Authors :
First Author: Chonpivat Treepong, MD – Neurological Institute of Thailand
Presenting Author: Mohamad Koubeissi, – The George Washington University
Christopher Saouda, MD – Post Doctoral Research, Neurology, The George Washington University School of Medicine and Health Sciences; Mei Bou Nasif, MD – Neurology Residence, Neurology, The George Washington University School of Medicine and Health Sciences; Vera Pertsovskaya,, MD – The George Washington University School of Medicine and Health Sciences; Sevim Turay, MD – Associated Professor, Pediatric Neurology, Duzce University; Dana Harrar, MD, Ph.D. – Neurologist/Neurophysiologist, Neurology, Children's National Hospital; William D. Gaillard, MD – Professor of Neurology, Neurology, Children's National Hospital; Mohamad Koubeissi, MD, Ph.D. – The George Washington University School of Medicine and Health Sciences
Rationale:
Efforts to improve neurological prognostication after cardiac arrest require multimodal evaluation, including EEG variables.

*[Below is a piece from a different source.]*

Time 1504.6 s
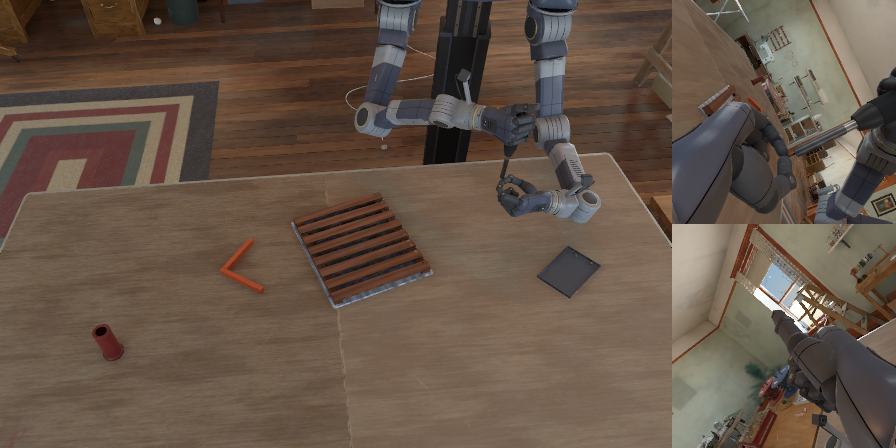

However, the EEG findings that have been associated with any cerebral performance category (CPC) so far are insufficient, qualitative, and different in children than in adults.
Methods:
We retrospectively analyzed consecutive patients one year of age or older who had cardiac arrest using the databases of Children’s National Hospital (CNH) and George Washington University Hospital (GWUH) from 2015-2022.
Results:
167 patients were enrolled with an age range of 1.67-94 (average 48.96) years. There were 25 patients (15%) aged under 18 and 142 patients (85%) aged 18 years and older. Of all patients, 65.87% were African American, 16.77% White, 5.39% Latin American, and 11.98% unspecified. The most common causes of cardiac arrest were heart disease (31.14%), respiratory disease (17.96%), and intoxication (13.17%). Initial cardiac rhythms were pulseless electrical activity (58%), cardiac arrhythmia (24%), and asystole (15%). Of all patients, 62.28% received resuscitation for less than 30 minutes. The hypothermia protocol was used in 29.34%. Propofol was the most commonly used anesthetic (in 73.65%). EEG monitoring was started within 24 hours after the return of spontaneous circulation (ROSC) in 80.24% of patients. CPC outcome at discharge characterized by CPC 1 for 12.57%, CPC 2 for 4.79%, CPC 3 for 5.99%, CPC 4 for 8.38%, and CPC 5 for 68.26%. EEG findings significantly correlating with different CPC outcomes were EEG continuity with reactivity (p=0.049) and periodicity (p=0.033). There are trees of significance for patients who have post hypoxic myoclonus (p=0.064) and ictal EEG pattern (0.061).
Conclusions:
Among EEG characteristics in post cardiac arrest patients, continuous and reactive EEG correlating with good outcome whereas presentation of periodic activity correlating with worse outcome. Presentation of post hypoxic myoclonus and ictal EEG patterns have a trend of correlation with worse outcome but no statistical significance. All of these EEG characteristics will be calculated as a novel EEG score to provide an objective neurological prognostication for those who have cardiac arrest or apply for any comatose patient.